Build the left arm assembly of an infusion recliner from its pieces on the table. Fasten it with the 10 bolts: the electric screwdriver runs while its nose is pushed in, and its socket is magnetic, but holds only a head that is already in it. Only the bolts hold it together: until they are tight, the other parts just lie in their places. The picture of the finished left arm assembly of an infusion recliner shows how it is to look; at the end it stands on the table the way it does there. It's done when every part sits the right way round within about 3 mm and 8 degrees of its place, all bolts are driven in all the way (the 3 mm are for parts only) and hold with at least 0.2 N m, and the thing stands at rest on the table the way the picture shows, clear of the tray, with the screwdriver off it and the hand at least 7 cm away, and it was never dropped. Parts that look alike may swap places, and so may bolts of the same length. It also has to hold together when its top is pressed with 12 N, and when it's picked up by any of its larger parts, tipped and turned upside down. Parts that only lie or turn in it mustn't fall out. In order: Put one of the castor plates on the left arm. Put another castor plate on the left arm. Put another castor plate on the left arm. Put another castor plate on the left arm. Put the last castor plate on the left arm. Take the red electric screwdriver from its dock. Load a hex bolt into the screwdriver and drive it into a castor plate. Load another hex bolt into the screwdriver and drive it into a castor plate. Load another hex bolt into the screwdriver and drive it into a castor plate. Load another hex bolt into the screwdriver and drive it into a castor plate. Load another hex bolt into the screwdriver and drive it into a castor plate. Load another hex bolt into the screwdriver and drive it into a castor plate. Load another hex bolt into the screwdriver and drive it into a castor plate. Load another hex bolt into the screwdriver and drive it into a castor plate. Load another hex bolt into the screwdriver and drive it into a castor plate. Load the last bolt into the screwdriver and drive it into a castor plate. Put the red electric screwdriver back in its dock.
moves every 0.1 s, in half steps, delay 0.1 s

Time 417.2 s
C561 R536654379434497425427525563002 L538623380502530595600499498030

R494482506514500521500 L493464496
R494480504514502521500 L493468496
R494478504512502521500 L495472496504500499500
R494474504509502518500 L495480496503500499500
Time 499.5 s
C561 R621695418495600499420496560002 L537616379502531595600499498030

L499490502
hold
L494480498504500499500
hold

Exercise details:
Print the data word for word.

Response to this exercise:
Build the left arm assembly of an infusion recliner from its pieces on the table. Fasten it with the 10 bolts: the electric screwdriver runs while its nose is pushed in, and its socket is magnetic, but holds only a head that is already in it. Only the bolts hold it together: until they are tight, the other parts just lie in their places. The picture of the finished left arm assembly of an infusion recliner shows how it is to look; at the end it stands on the table the way it does there. It's done when every part sits the right way round within about 3 mm and 8 degrees of its place, all bolts are driven in all the way (the 3 mm are for parts only) and hold with at least 0.2 N m, and the thing stands at rest on the table the way the picture shows, clear of the tray, with the screwdriver off it and the hand at least 7 cm away, and it was never dropped. Parts that look alike may swap places, and so may bolts of the same length. It also has to hold together when its top is pressed with 12 N, and when it's picked up by any of its larger parts, tipped and turned upside down. Parts that only lie or turn in it mustn't fall out. In order: Put one of the castor plates on the left arm. Put another castor plate on the left arm. Put another castor plate on the left arm. Put another castor plate on the left arm. Put the last castor plate on the left arm. Take the red electric screwdriver from its dock. Load a hex bolt into the screwdriver and drive it into a castor plate. Load another hex bolt into the screwdriver and drive it into a castor plate. Load another hex bolt into the screwdriver and drive it into a castor plate. Load another hex bolt into the screwdriver and drive it into a castor plate. Load another hex bolt into the screwdriver and drive it into a castor plate. Load another hex bolt into the screwdriver and drive it into a castor plate. Load another hex bolt into the screwdriver and drive it into a castor plate. Load another hex bolt into the screwdriver and drive it into a castor plate. Load another hex bolt into the screwdriver and drive it into a castor plate. Load the last bolt into the screwdriver and drive it into a castor plate. Put the red electric screwdriver back in its dock.
moves every 0.1 s, in half steps, delay 0.1 s

Time 417.2 s
C561 R536654379434497425427525563002 L538623380502530595600499498030

R494482506514500521500 L493464496
R494480504514502521500 L493468496
R494478504512502521500 L495472496504500499500
R494474504509502518500 L495480496503500499500
Time 499.5 s
C561 R621695418495600499420496560002 L537616379502531595600499498030

L499490502
hold
L494480498504500499500
hold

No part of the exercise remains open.